Each September, I remember
Days spent with you by the salt marshes.
So attuned to one another's thoughts,
Ideas and observations jumped between us
With the speed of lighting in a cloud.
I was entranced by summer romance
Until you gave me bouquets of "Forget-Mes"
And migrated with the Monarchs.
Long ago memories still speak clearly
When I hear the doves'
Plaintive songs in September.

Lois Lay Castiglioni, Galveston, TX, USA
COMMENTS:  Lovely love song, sung in gentle language, with a soft rhythmic pace of a dance.
============
A Labor of Love

Once, early morning dews whispered,
"The cold is coming, the cold is coming,
it's time to think of putting on the tea and biscuits,"

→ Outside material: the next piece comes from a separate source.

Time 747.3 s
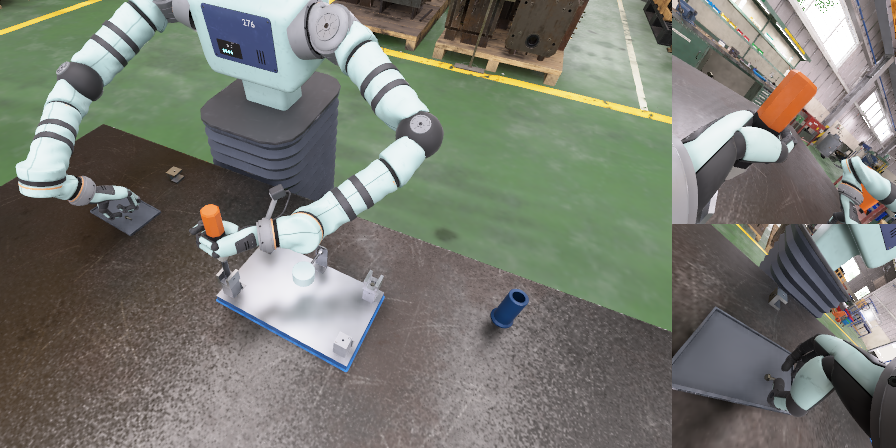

though haze on the steeped grass was being scorched
away by the sun like biscuits too long in the oven;
and my September song became a lullaby.  Later, I thought
how droll it was:  a holiday for labor seemed meant
for me - though it felt like no holiday I had ever known.

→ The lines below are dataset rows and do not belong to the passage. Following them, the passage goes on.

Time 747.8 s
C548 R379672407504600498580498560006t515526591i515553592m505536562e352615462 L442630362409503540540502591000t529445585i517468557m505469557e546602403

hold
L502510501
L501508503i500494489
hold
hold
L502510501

No matter.  Wise-old-man face, perfect little face,
the dark wells of your eyes stole into my heart and began
to own me from the first sight.  From that moment, life
was a run-away merry-go-round.  I loved the ride.

Lynne Craig, Terrell, TX, USA
COMMENTS:  The loving details carefully described here bring the reader right into the room with a new mom and baby.  Very well done rendering of a difficult emotion to describe.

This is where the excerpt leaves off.